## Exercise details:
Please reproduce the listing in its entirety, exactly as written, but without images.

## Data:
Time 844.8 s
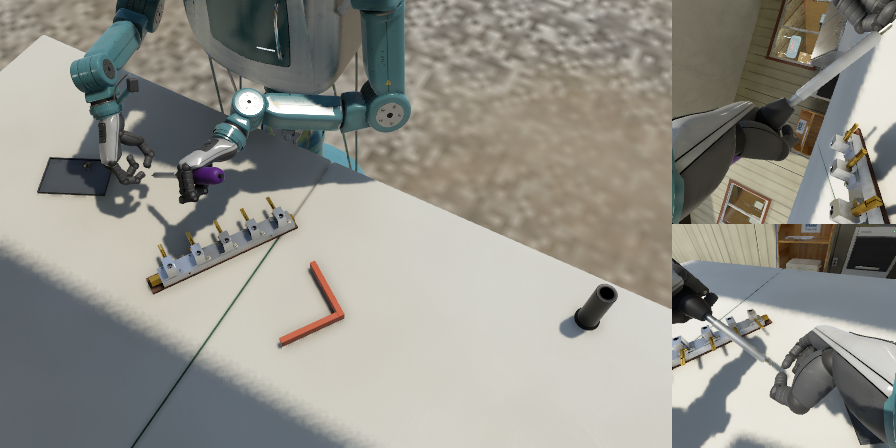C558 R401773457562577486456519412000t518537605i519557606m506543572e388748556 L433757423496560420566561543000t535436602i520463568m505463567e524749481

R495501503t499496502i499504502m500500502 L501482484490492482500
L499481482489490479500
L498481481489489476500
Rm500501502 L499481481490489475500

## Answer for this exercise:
Time 844.8 s
C558 R401773457562577486456519412000t518537605i519557606m506543572e388748556 L433757423496560420566561543000t535436602i520463568m505463567e524749481

R495501503t499496502i499504502m500500502 L501482484490492482500
L499481482489490479500
L498481481489489476500
Rm500501502 L499481481490489475500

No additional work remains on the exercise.